To not only watch my thoughts, but also the shapes and patterns behind my eye balls is a trick that will be a treat if you can learn it. If you’re tripping on drugs, you could certainly close your eyes and enjoy a light show. It always baffled me that women are known to talk after sex, because after a good orgasm, if you close your eyes, endorphins release and create a colorful spectacle behind the eyes (I’ve actually told guys to be quiet after sex so I can view this). Drugs or an orgasm, of course, provide better shows than sitting around and closing your eyes trying to quiet your head to watch the light patterns of your blood vessels, but I’m being completely honest when I tell you that in a meditative state with my eyes closed, I’ve seen scenes as clear as looking at a picture.
It doesn’t last long. But when it’s there, it’s vivid and beautiful, and it doesn’t usually have to do with anything. Random. I have seen: a lakeside cabin, beaches (of course), mountains with pink painted skies, coral reefs, people, city streets, rooms from my childhood home, etc. Such images will come with eyes closed, laying in bed, sitting on a chair, floating in the the ocean. I cannot summon the images. They have no particular meaning to me. It’s more like my brain showing me a flashcard of what it can do, and then taking it away. A magic trick of the minds eye.
No such images came to me on that beach day while dead floating in the ocean. Mostly, I was thinking how I could disappear.

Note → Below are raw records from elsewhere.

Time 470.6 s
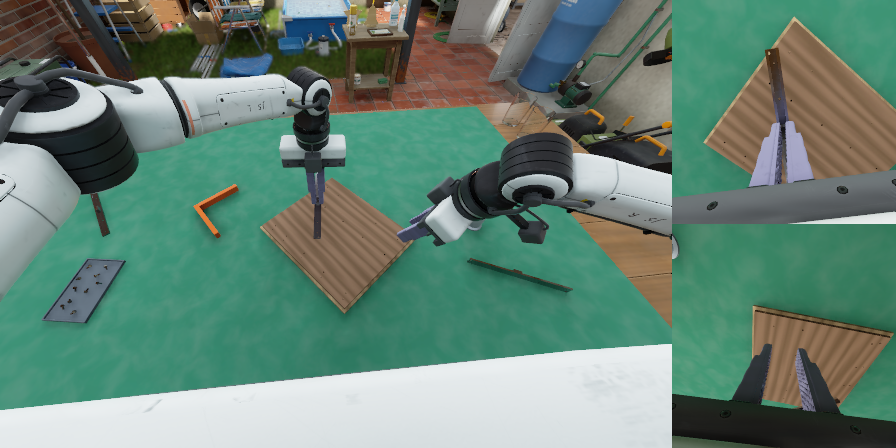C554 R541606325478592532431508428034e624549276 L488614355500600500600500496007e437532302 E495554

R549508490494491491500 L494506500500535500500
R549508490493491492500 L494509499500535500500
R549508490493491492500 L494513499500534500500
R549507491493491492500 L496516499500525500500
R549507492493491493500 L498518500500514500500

I’ve a month to month apartment, a job that if I quit my boss would only be annoyed that he had to go through the hiring process again, exactly four comedians who would be upset if I quit comedy, the rest either wouldn’t notice or be happy there was one less comic in the race, no debt, no loans, close friends and family, yes, but even if they don’t fully understand my distance they respect my introspective nature, so it would be some time before anyone questioned my absence. I am free. Today I can start over, as anything. Go anywhere. Go on. Quit. Move. Begin again. What a tremendous feeling, that sense of freedom. How it comforts me and brings me a relief. How I cling to it, identify with it, and feel it is necessary to not go mad with a trapped feeling.
With that freedom, a side of a debilitating loneliness.